Я не хотел его смерти. Он повторил это вслух, и собственный голос показался ему чужим, надтреснутым, как старый кувшин, из которого ушла вода. Слова упали в тишину и не разбились. Тишина каморки поглотила их, как песок поглощает кровь. Тогда Иуда понял: если он не напишет этого сейчас, правда умрёт вместе с ним. А он чувствовал, что жить ему осталось недолго. Не потому, что кто-то угрожал ему – нет, до него теперь никому не было дела, потому что он сыграл свою роль в истории этого мира. И он сам, один, не сможет долго носить в себе эту правду: она была слишком тяжёлой для одиночества. За окном, закрытым тряпкой, поднимался рассвет. Иуда видел, как сереет щель между тряпкой и стеной, и этот серый, неумолимый свет наполнял его тоской, какой он не испытывал никогда. Он вдруг осознал чудовищную необратимость времени. Солнце взойдёт, римский прокуратор умоет руки, толпа выкрикнет своё «распни», и учитель пойдёт на Голгофу. И никто не спросит: «А что думал тот, с кого всё это началось?». Никто не узнает его мыслей, кроме, может быть, этого будущего читателя.

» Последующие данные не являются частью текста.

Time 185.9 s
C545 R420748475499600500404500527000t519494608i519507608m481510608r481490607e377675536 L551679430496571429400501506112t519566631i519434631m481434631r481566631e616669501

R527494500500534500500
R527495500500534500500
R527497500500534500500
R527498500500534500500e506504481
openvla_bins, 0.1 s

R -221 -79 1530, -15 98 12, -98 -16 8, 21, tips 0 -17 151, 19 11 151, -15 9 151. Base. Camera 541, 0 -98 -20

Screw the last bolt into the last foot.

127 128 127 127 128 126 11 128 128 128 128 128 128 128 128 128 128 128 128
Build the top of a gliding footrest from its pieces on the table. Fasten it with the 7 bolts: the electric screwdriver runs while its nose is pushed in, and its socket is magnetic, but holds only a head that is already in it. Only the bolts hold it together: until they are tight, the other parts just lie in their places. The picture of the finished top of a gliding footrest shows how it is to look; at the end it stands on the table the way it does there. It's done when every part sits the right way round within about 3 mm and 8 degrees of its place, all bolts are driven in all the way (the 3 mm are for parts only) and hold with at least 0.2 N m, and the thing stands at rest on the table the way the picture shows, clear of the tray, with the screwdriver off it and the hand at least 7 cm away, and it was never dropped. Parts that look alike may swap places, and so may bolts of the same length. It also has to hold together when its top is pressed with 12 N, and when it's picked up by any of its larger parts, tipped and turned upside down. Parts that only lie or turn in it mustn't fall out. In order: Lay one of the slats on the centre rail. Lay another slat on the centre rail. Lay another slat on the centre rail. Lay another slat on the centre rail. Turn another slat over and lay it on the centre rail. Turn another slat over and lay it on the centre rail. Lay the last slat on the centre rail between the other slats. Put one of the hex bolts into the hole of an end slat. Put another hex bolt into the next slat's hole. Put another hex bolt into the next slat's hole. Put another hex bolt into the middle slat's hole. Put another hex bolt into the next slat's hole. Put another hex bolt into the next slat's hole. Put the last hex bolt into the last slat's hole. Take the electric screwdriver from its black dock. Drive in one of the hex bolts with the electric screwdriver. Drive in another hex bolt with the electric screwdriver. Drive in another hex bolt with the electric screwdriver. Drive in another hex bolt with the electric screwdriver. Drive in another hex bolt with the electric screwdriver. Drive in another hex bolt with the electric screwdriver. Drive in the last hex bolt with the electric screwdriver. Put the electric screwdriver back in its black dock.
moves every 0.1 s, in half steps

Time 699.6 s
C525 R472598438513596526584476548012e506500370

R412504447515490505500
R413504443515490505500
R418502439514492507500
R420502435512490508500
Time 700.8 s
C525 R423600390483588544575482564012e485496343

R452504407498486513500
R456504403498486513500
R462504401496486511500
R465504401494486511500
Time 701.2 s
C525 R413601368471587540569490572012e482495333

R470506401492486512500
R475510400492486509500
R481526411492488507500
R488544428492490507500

И тогда Иуда, сын Симона, взял перо и написал слова: «Я тот, кого нельзя оправдать, потому что сам я не ищу оправданий. Я хотел, чтобы он жил. Я хотел, чтобы он стал тем, кем должен был стать. И если для этого требовалось, чтобы меня проклинал весь мир, что ж, я принимаю эту цену. Я поцеловал его, чтобы мир узнал цену любви. Я предал его, чтобы мир увидел цену предательства. Я дал ему умереть, чтобы он воскрес. Понял ли я это до конца? Нет. Понимаю ли сейчас? Спроси меня завтра, когда поднимут кресты. А пока – читай. Читай, как я пишу свою историю с самого начала. Историю, когда я впервые увидел его на дороге близ Иерихона и подумал: вот человек, ради которого стоит жить. И, как выяснилось, ради которого стоит умереть».
Он дописал фразу и отложил перо. На папирусе остались слова; Иуда не знал, прочитает ли их кто-нибудь. Возможно, папирус истлеет в этой каморке или соседи пустят его на растопку. Но сам факт, что слова существуют, что они выведены чернилами на листе, приносил облегчение. Как будто он наконец признался в преступлении и в грехе, который совершил. Светильник замигал и погас – масло кончилось. Иуда остался в темноте, наедине с запахом уксуса и овечьей шерсти. Где-то далеко прокричал первый петух. Иуда вспомнил Петра: тот сейчас, наверное, рыдает где-то, спрятав лицо в ладони, потому что за одну ночь отрёкся трижды. Пётр будет жить, а он, Иуда, станет предателем. И всё же странное дело: он не завидовал Петру. Каждому своё. Кому-то – ключи от царства небесного, кому-то – верёвка на шею. Он взял в темноте чистый лист и аккуратно свернул. Завтра – нет, уже сегодня – он продолжит. Расскажет, как всё было на самом деле. С самого начала. С того дня на дороге близ Иерихона. Расскажет про Магдалину, про Фому, про Петра. Расскажет про то, о чём молчат: про запах пыли на сандалиях учителя, про его смех, про то, как он смотрел на закат и молчал, а они, ученики, не понимали – их учитель молится или просто любуется видом. Расскажет про любовь. Потому что, в конце концов, всё, что случилось, случилось из-за его любви, которая была настолько сильной, что превратилась в противоположность. Или осталась любовью, но такой, которая требует жертвы от того, кого любишь. А это, возможно, и есть величайший грех.